The Relationship Between High School Grades Percentile Ranking & Number Of Marriages: A Data Analysis Report

Florida Gulf Coast University, Department of Psychology

Introduction

The data set I chose to do my data analysis report on is the Wisconsin Longitudinal Study. I have always been attracted to the concept of longitudinal studies, specifically ones that document an individual’s course of life. The two variables this report will be focused on are number of marriages and high school grades percentile ranking. I am interested to see if the academic behaviors/habits someone had as a teenager have any relationship with their total number of marriages. 

The Wisconsin Longitudinal Study is a long-term study that follows the lives of 10,317 randomly sampled people who graduated from Wisconsin high schools in 1957. The study consists of both men and women alike. All reports are from the respondents themselves and from the respondents’ parent, sibling, spouse, and sibling’s spouse. The research question I aim to answer with the data provided is if there is a statistically significant relationship between high school grades percentile ranking and number of marriages.

This study agrees with The American Psychological Association’s (APA) Ethical Principles of Psychologists and Code of Conduct because it maintains the participant’s privacy and confidentiality. As stated in 4.01 Maintaining Confidentiality, “Psychologists have a primary obligation and take reasonable precautions to protect confidential information obtained through or stored in any medium.” This study will not jeopardize the privacy or the animosity of the respondents. No information published in this report can be traced back to them.

One ethical issue that may arise while analyzing and reporting statistical data is the fact that an individual’s GPA, grades, and test scores are considered private information and are protected by the Family Educational Rights and Privacy Act (FERPA). Publishing confidential information without direct consent could be an infringement on their rights. To combat this, the Wisconsin Longitudinal Study’s staff has taken the appropriate steps to disguise its participant’s identities. No personally identifiable information will be published in this study. 

To ensure my personal data analysis and reporting align with the APA’s Ethical Principles of Psychologists and Code of Conduct, I will make sure to respect the privacy of the study’s participants. I will only discuss confidential information for appropriate scientific purposes.

Hypothesis and Descriptive Data Analysis

H0: There is not a statistically significant relationship between a person’s high school grades percentile ranking and number of marriages. 

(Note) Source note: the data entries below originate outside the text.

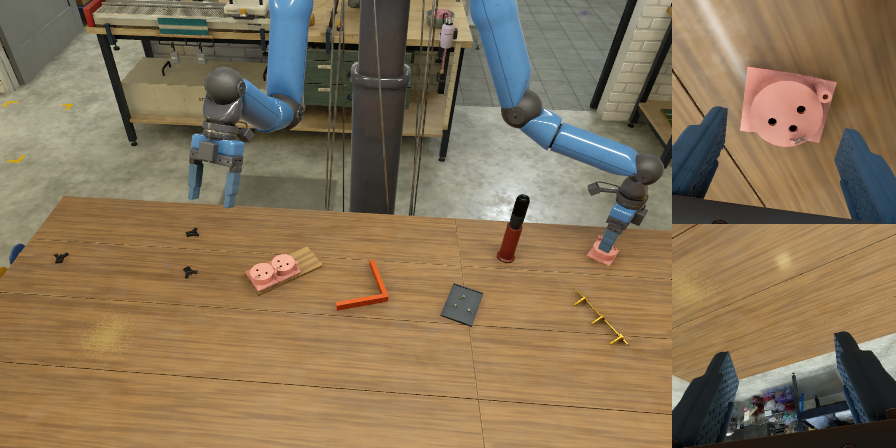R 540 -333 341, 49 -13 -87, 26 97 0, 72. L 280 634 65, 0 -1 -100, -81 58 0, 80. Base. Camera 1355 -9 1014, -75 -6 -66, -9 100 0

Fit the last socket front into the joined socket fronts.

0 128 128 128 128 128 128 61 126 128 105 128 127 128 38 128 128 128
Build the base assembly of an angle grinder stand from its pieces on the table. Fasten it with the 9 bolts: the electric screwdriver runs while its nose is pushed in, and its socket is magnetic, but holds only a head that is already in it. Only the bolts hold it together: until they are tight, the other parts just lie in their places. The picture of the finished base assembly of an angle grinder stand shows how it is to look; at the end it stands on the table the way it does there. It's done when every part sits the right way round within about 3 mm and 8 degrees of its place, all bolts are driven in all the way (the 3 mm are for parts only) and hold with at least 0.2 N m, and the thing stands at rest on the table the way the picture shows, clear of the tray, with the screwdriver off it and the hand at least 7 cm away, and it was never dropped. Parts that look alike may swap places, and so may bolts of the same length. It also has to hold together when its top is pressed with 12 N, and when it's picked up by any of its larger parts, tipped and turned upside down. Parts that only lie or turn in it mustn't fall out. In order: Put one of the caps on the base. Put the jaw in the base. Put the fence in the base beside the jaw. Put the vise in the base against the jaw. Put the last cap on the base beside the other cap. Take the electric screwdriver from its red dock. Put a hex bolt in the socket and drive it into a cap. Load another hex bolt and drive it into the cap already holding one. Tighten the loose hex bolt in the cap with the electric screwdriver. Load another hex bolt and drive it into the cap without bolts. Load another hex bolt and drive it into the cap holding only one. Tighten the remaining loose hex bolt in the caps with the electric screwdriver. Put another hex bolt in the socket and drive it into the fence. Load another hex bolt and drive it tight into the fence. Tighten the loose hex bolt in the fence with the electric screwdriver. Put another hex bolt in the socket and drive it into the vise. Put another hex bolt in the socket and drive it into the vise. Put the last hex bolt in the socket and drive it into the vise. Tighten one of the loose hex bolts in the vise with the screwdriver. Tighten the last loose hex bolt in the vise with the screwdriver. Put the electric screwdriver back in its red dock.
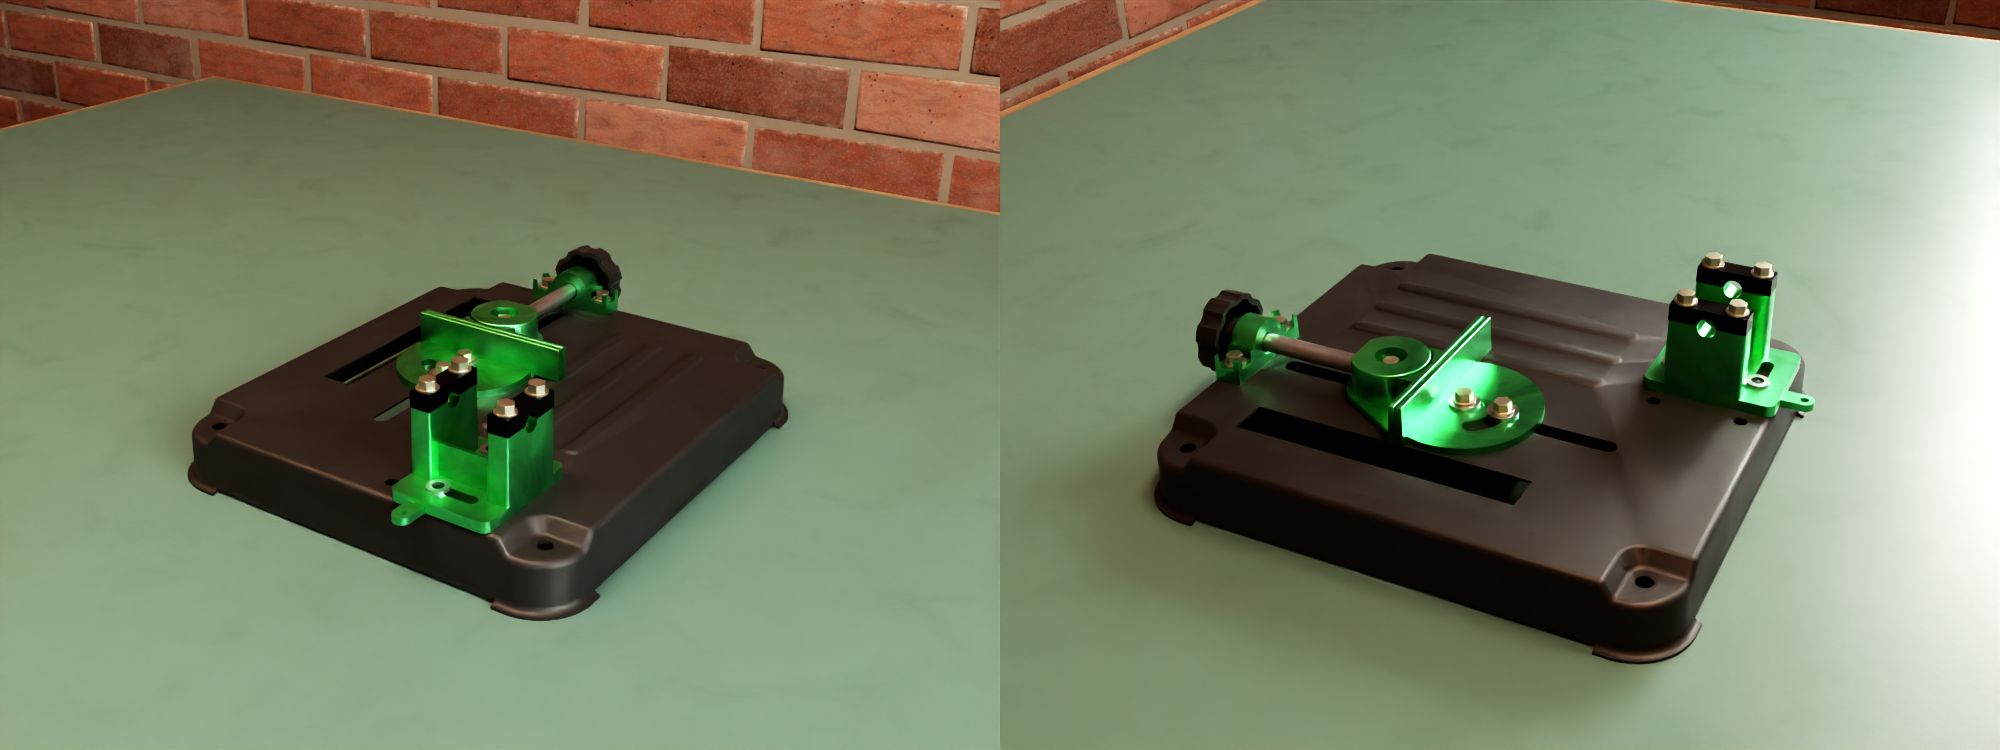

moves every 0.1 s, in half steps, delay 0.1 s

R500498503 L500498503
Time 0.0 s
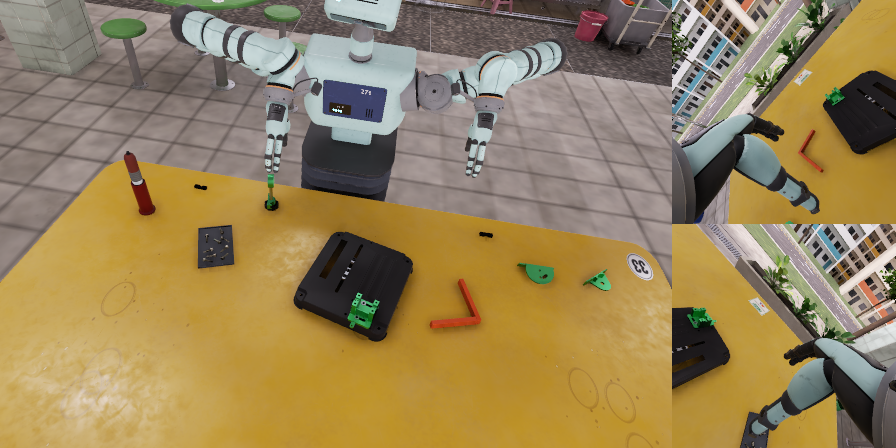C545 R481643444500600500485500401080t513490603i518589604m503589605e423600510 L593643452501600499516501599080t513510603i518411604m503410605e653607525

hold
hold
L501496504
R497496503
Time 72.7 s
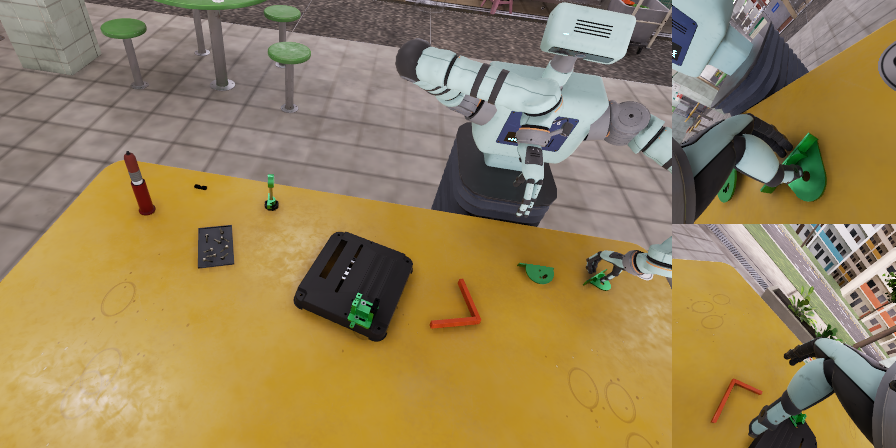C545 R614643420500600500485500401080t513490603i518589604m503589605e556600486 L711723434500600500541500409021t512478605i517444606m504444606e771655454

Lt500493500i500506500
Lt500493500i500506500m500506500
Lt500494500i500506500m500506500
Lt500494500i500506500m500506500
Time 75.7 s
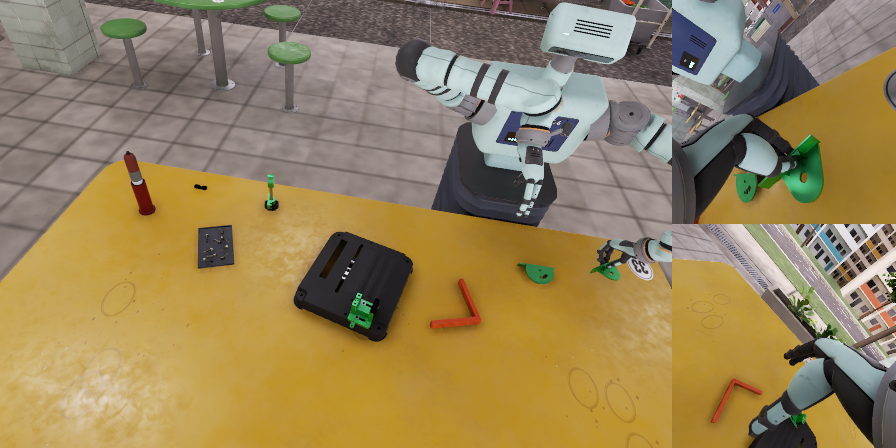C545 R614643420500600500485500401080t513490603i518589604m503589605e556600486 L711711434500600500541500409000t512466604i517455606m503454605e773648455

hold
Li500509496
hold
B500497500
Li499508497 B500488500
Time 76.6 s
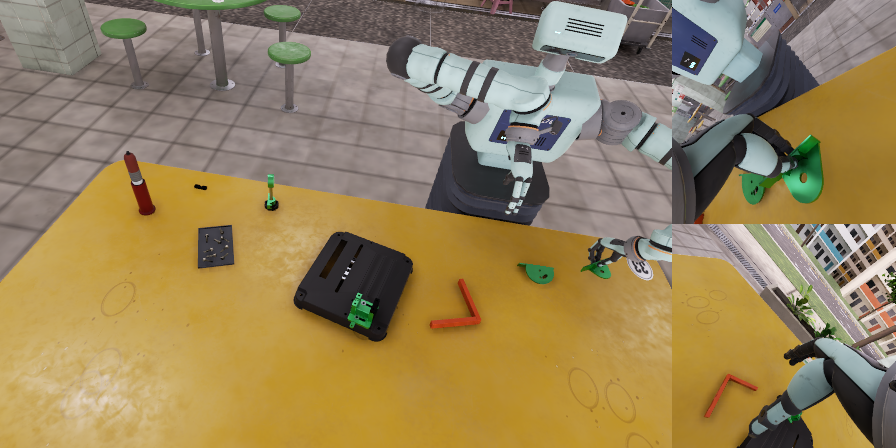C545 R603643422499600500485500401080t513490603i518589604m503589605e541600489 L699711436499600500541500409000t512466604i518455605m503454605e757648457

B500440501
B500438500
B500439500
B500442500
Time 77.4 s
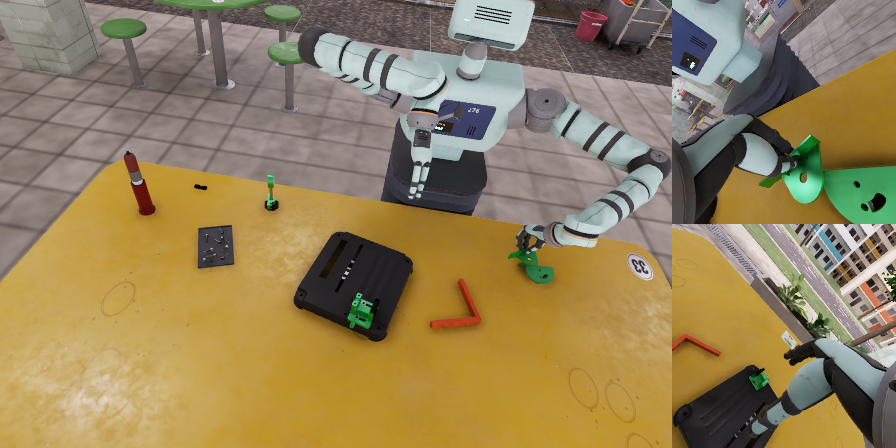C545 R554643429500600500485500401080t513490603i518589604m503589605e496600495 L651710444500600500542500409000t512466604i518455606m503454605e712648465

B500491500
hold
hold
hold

H1: There is a statistically significant relationship between a person’s high school grades percentile ranking and number of marriages.

The Wisconsin Longitudinal Study has a large sample size with n= 9,105. This is less than the original sample size of 10,317 because “not ascertained” responses will not be included in the final calculations. Nonetheless, this is still a large sample size with a substantial amount of data points to work with. With a large sample size like this, researchers can be confident in generalizing and applying their findings to the general public population. 

It is also important to note the scale of measurement. Both variables are discrete, with number of marriages being ordinal while high school grades percentile ranking is interval. When conducting research analysis, the type of data determines which statistical procedure should be implemented.

The statistical procedure chosen to help answer the research question is the Pearson Correlational test. Since we are looking for a relationship between high school grades percentile ranking and number of marriages, we must test the correlation. Whether it be a positive, negative, or no correlation at all, this test will allow me to examine the relationship between these two variables.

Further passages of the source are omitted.